Because after 223 synodic months the Moon is back to the same phase, back near the same node, and back near the same distance from Earth, all at once. Those are the three conditions an eclipse needs, so when they realign a near-identical eclipse happens. The Saros is the shortest interval over which all three lunar months return to step together.

What is a Saros series?

A Saros series is the numbered family of eclipses you get by stepping forward one Saros at a time from a single eclipse. Each series begins with a small partial eclipse near one of Earth's poles, produces a long run of central eclipses over more than a thousand years, then fades to partial eclipses near the opposite pole before it ends. A typical series lasts 1,200 to 1,550 years and contains 69 to 87 eclipses.
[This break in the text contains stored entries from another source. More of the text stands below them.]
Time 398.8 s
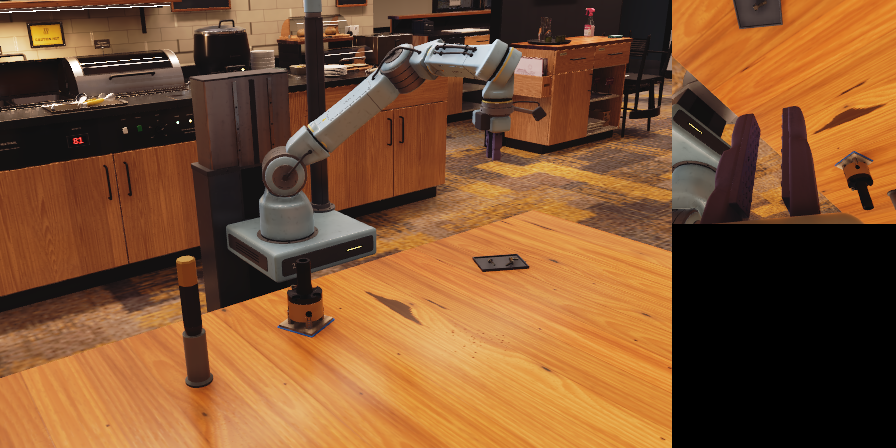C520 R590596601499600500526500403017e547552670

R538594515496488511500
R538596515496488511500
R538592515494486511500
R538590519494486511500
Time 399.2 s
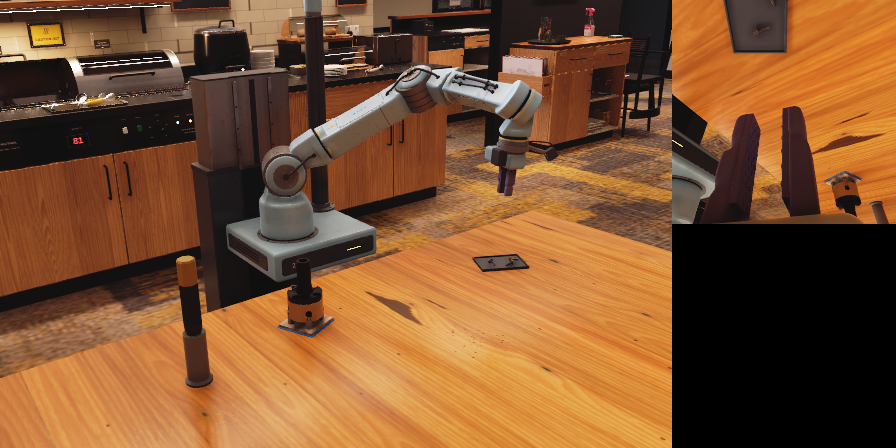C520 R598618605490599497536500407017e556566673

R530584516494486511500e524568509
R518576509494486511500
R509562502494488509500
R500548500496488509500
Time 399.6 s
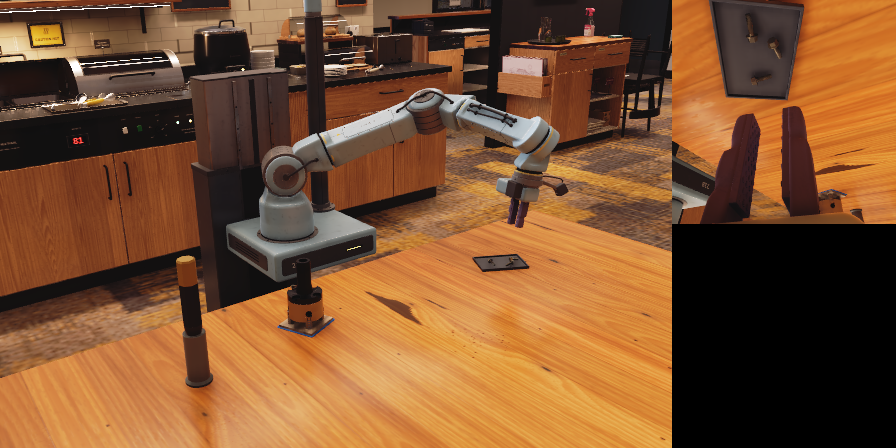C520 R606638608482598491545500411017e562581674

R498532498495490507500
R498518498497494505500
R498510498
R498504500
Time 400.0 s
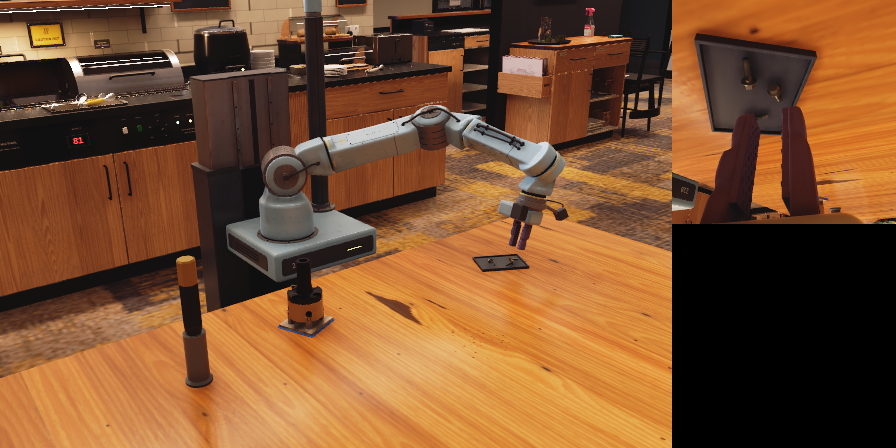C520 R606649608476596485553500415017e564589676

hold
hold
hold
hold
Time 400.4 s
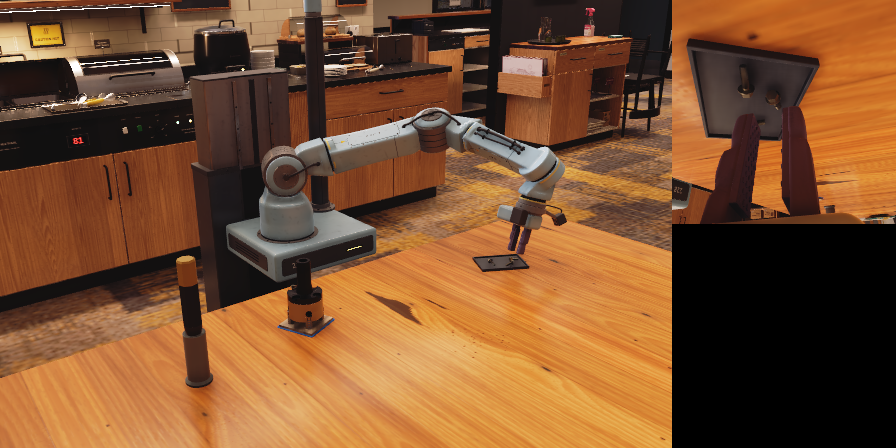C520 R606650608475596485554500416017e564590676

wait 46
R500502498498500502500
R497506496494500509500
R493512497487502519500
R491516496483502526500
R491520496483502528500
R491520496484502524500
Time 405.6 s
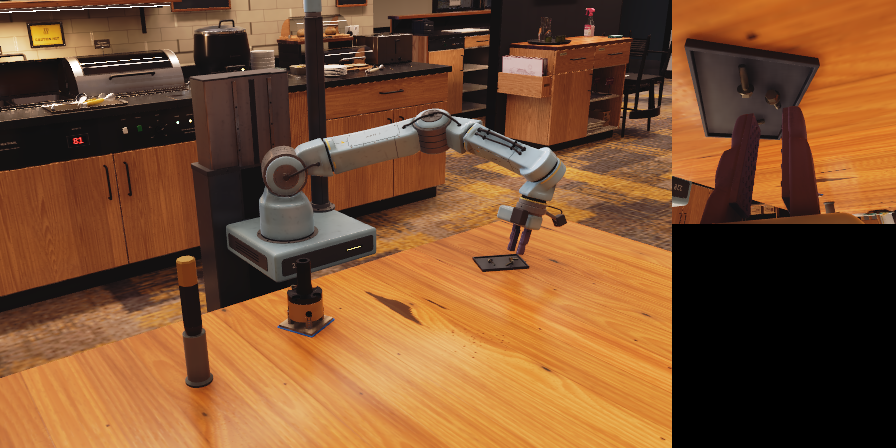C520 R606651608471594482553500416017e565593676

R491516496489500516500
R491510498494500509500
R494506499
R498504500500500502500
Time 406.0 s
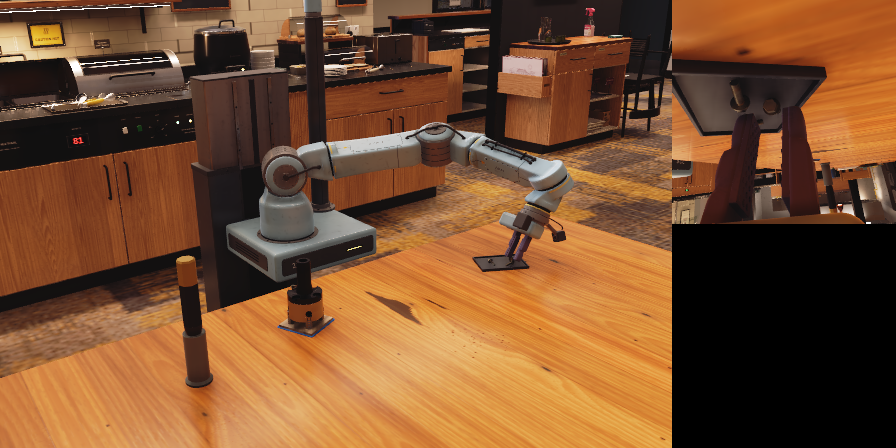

What is the exeligmos or triple Saros?

The exeligmos is three Saroses, about 54 years and 34 days. Because one Saros runs about a third of a day long and shifts each eclipse about 120 degrees west, three of them add up to a whole extra day and a full 360 degrees, so the eclipse returns to nearly the same longitude on Earth as well as the same geometry in the sky.

Is the Saros the same as the Metonic cycle?

No. The Metonic cycle is 19 years and brings the phases of the Moon back to the same calendar dates, which is why it underlies lunisolar calendars. The Saros is 18 years 11 days and brings whole eclipses back. They are close in length but track different things: one follows phases, the other follows eclipses.

When is the next solar and lunar eclipse?

The next solar eclipse is on August 12, 2026, a member of Saros series 126, and the next lunar eclipse is on August 28, 2026, in Saros series 138. Both dates are computed from Astronomy Engine and are reliable between the years 1700 and 2200.